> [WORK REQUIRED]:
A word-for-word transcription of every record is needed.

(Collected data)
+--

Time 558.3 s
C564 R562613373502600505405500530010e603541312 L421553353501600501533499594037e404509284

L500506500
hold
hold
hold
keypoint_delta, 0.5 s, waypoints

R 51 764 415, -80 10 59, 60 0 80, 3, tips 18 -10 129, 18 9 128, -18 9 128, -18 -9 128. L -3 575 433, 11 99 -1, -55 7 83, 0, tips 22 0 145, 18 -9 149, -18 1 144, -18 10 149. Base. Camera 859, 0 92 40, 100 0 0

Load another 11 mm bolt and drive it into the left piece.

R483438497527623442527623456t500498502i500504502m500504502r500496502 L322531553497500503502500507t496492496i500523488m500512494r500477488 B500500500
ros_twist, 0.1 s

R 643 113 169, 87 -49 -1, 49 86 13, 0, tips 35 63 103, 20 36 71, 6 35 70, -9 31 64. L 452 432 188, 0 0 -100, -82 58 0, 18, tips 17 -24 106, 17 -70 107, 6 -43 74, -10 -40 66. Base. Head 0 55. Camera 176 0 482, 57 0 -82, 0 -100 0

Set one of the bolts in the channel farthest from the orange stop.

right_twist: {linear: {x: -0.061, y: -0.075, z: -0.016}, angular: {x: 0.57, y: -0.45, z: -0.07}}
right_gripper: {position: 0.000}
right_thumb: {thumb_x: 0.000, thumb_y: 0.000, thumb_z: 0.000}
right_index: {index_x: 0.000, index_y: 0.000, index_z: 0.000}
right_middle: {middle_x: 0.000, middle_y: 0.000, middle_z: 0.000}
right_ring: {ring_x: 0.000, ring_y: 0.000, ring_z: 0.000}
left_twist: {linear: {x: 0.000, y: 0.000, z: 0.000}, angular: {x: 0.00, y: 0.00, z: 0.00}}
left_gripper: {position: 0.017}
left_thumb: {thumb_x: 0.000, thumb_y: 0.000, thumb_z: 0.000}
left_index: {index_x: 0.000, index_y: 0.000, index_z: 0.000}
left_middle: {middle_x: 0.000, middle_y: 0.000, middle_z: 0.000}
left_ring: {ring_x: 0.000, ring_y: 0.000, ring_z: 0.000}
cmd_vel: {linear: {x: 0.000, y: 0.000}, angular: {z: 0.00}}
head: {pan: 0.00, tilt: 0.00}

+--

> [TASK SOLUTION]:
Time 558.3 s
C564 R562613373502600505405500530010e603541312 L421553353501600501533499594037e404509284

L500506500
hold
hold
hold
keypoint_delta, 0.5 s, waypoints

R 51 764 415, -80 10 59, 60 0 80, 3, tips 18 -10 129, 18 9 128, -18 9 128, -18 -9 128. L -3 575 433, 11 99 -1, -55 7 83, 0, tips 22 0 145, 18 -9 149, -18 1 144, -18 10 149. Base. Camera 859, 0 92 40, 100 0 0

Load another 11 mm bolt and drive it into the left piece.

R483438497527623442527623456t500498502i500504502m500504502r500496502 L322531553497500503502500507t496492496i500523488m500512494r500477488 B500500500
ros_twist, 0.1 s

R 643 113 169, 87 -49 -1, 49 86 13, 0, tips 35 63 103, 20 36 71, 6 35 70, -9 31 64. L 452 432 188, 0 0 -100, -82 58 0, 18, tips 17 -24 106, 17 -70 107, 6 -43 74, -10 -40 66. Base. Head 0 55. Camera 176 0 482, 57 0 -82, 0 -100 0

Set one of the bolts in the channel farthest from the orange stop.

right_twist: {linear: {x: -0.061, y: -0.075, z: -0.016}, angular: {x: 0.57, y: -0.45, z: -0.07}}
right_gripper: {position: 0.000}
right_thumb: {thumb_x: 0.000, thumb_y: 0.000, thumb_z: 0.000}
right_index: {index_x: 0.000, index_y: 0.000, index_z: 0.000}
right_middle: {middle_x: 0.000, middle_y: 0.000, middle_z: 0.000}
right_ring: {ring_x: 0.000, ring_y: 0.000, ring_z: 0.000}
left_twist: {linear: {x: 0.000, y: 0.000, z: 0.000}, angular: {x: 0.00, y: 0.00, z: 0.00}}
left_gripper: {position: 0.017}
left_thumb: {thumb_x: 0.000, thumb_y: 0.000, thumb_z: 0.000}
left_index: {index_x: 0.000, index_y: 0.000, index_z: 0.000}
left_middle: {middle_x: 0.000, middle_y: 0.000, middle_z: 0.000}
left_ring: {ring_x: 0.000, ring_y: 0.000, ring_z: 0.000}
cmd_vel: {linear: {x: 0.000, y: 0.000}, angular: {z: 0.00}}
head: {pan: 0.00, tilt: 0.00}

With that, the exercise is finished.